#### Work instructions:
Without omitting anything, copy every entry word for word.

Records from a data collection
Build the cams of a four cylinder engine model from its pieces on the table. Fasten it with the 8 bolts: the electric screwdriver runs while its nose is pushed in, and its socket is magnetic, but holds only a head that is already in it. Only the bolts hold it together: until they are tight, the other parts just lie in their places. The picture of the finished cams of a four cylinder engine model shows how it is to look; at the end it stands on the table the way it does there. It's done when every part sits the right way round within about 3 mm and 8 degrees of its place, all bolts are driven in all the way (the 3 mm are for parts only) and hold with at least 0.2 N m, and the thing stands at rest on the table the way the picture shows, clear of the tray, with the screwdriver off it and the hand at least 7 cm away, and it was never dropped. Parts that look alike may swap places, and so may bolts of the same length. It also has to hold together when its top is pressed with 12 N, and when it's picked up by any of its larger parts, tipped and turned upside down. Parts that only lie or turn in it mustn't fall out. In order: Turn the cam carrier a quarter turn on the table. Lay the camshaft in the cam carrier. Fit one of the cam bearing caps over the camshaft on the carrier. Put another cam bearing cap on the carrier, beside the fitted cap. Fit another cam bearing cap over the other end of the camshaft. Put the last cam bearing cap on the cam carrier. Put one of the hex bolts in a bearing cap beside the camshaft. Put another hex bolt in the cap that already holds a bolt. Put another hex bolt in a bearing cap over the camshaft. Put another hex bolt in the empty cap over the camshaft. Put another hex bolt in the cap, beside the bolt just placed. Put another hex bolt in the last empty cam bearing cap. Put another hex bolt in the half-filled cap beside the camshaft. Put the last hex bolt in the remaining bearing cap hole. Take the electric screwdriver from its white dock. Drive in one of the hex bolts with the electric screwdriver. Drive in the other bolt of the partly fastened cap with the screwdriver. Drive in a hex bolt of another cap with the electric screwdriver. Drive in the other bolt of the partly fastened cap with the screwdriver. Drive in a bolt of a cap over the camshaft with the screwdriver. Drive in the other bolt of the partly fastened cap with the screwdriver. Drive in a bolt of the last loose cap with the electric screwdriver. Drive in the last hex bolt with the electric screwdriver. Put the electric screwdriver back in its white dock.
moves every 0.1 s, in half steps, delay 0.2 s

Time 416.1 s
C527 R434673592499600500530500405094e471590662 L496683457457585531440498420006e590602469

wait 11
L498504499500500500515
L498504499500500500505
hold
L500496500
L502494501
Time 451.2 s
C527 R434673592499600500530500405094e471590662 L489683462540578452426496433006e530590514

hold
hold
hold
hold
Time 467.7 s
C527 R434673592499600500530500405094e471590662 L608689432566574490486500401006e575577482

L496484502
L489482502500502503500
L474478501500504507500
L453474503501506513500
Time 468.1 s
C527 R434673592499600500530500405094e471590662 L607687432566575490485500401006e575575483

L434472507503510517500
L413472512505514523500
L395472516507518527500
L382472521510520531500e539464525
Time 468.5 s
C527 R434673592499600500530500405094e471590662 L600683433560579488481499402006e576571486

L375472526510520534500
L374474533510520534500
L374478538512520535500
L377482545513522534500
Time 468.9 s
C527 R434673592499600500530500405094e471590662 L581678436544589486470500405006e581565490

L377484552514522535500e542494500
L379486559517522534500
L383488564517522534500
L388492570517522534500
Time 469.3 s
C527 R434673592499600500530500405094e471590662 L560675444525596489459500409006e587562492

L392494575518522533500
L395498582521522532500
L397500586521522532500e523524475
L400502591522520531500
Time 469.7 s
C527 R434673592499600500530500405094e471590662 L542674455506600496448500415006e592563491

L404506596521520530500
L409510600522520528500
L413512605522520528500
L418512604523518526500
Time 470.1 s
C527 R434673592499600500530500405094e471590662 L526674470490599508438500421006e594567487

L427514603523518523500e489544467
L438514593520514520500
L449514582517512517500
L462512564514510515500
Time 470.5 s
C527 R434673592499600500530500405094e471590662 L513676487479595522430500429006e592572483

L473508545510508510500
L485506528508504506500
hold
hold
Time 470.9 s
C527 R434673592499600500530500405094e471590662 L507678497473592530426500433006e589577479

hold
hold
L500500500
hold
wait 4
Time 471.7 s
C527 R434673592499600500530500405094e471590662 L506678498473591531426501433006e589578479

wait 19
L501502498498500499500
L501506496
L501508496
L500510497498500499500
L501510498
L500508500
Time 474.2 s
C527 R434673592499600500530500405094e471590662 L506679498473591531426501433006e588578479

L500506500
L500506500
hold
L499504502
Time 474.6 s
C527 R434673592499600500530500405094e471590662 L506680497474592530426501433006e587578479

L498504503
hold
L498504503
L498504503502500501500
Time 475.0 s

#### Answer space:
Build the cams of a four cylinder engine model from its pieces on the table. Fasten it with the 8 bolts: the electric screwdriver runs while its nose is pushed in, and its socket is magnetic, but holds only a head that is already in it. Only the bolts hold it together: until they are tight, the other parts just lie in their places. The picture of the finished cams of a four cylinder engine model shows how it is to look; at the end it stands on the table the way it does there. It's done when every part sits the right way round within about 3 mm and 8 degrees of its place, all bolts are driven in all the way (the 3 mm are for parts only) and hold with at least 0.2 N m, and the thing stands at rest on the table the way the picture shows, clear of the tray, with the screwdriver off it and the hand at least 7 cm away, and it was never dropped. Parts that look alike may swap places, and so may bolts of the same length. It also has to hold together when its top is pressed with 12 N, and when it's picked up by any of its larger parts, tipped and turned upside down. Parts that only lie or turn in it mustn't fall out. In order: Turn the cam carrier a quarter turn on the table. Lay the camshaft in the cam carrier. Fit one of the cam bearing caps over the camshaft on the carrier. Put another cam bearing cap on the carrier, beside the fitted cap. Fit another cam bearing cap over the other end of the camshaft. Put the last cam bearing cap on the cam carrier. Put one of the hex bolts in a bearing cap beside the camshaft. Put another hex bolt in the cap that already holds a bolt. Put another hex bolt in a bearing cap over the camshaft. Put another hex bolt in the empty cap over the camshaft. Put another hex bolt in the cap, beside the bolt just placed. Put another hex bolt in the last empty cam bearing cap. Put another hex bolt in the half-filled cap beside the camshaft. Put the last hex bolt in the remaining bearing cap hole. Take the electric screwdriver from its white dock. Drive in one of the hex bolts with the electric screwdriver. Drive in the other bolt of the partly fastened cap with the screwdriver. Drive in a hex bolt of another cap with the electric screwdriver. Drive in the other bolt of the partly fastened cap with the screwdriver. Drive in a bolt of a cap over the camshaft with the screwdriver. Drive in the other bolt of the partly fastened cap with the screwdriver. Drive in a bolt of the last loose cap with the electric screwdriver. Drive in the last hex bolt with the electric screwdriver. Put the electric screwdriver back in its white dock.
moves every 0.1 s, in half steps, delay 0.2 s

Time 416.1 s
C527 R434673592499600500530500405094e471590662 L496683457457585531440498420006e590602469

wait 11
L498504499500500500515
L498504499500500500505
hold
L500496500
L502494501
Time 451.2 s
C527 R434673592499600500530500405094e471590662 L489683462540578452426496433006e530590514

hold
hold
hold
hold
Time 467.7 s
C527 R434673592499600500530500405094e471590662 L608689432566574490486500401006e575577482

L496484502
L489482502500502503500
L474478501500504507500
L453474503501506513500
Time 468.1 s
C527 R434673592499600500530500405094e471590662 L607687432566575490485500401006e575575483

L434472507503510517500
L413472512505514523500
L395472516507518527500
L382472521510520531500e539464525
Time 468.5 s
C527 R434673592499600500530500405094e471590662 L600683433560579488481499402006e576571486

L375472526510520534500
L374474533510520534500
L374478538512520535500
L377482545513522534500
Time 468.9 s
C527 R434673592499600500530500405094e471590662 L581678436544589486470500405006e581565490

L377484552514522535500e542494500
L379486559517522534500
L383488564517522534500
L388492570517522534500
Time 469.3 s
C527 R434673592499600500530500405094e471590662 L560675444525596489459500409006e587562492

L392494575518522533500
L395498582521522532500
L397500586521522532500e523524475
L400502591522520531500
Time 469.7 s
C527 R434673592499600500530500405094e471590662 L542674455506600496448500415006e592563491

L404506596521520530500
L409510600522520528500
L413512605522520528500
L418512604523518526500
Time 470.1 s
C527 R434673592499600500530500405094e471590662 L526674470490599508438500421006e594567487

L427514603523518523500e489544467
L438514593520514520500
L449514582517512517500
L462512564514510515500
Time 470.5 s
C527 R434673592499600500530500405094e471590662 L513676487479595522430500429006e592572483

L473508545510508510500
L485506528508504506500
hold
hold
Time 470.9 s
C527 R434673592499600500530500405094e471590662 L507678497473592530426500433006e589577479

hold
hold
L500500500
hold
wait 4
Time 471.7 s
C527 R434673592499600500530500405094e471590662 L506678498473591531426501433006e589578479

wait 19
L501502498498500499500
L501506496
L501508496
L500510497498500499500
L501510498
L500508500
Time 474.2 s
C527 R434673592499600500530500405094e471590662 L506679498473591531426501433006e588578479

L500506500
L500506500
hold
L499504502
Time 474.6 s
C527 R434673592499600500530500405094e471590662 L506680497474592530426501433006e587578479

L498504503
hold
L498504503
L498504503502500501500
Time 475.0 s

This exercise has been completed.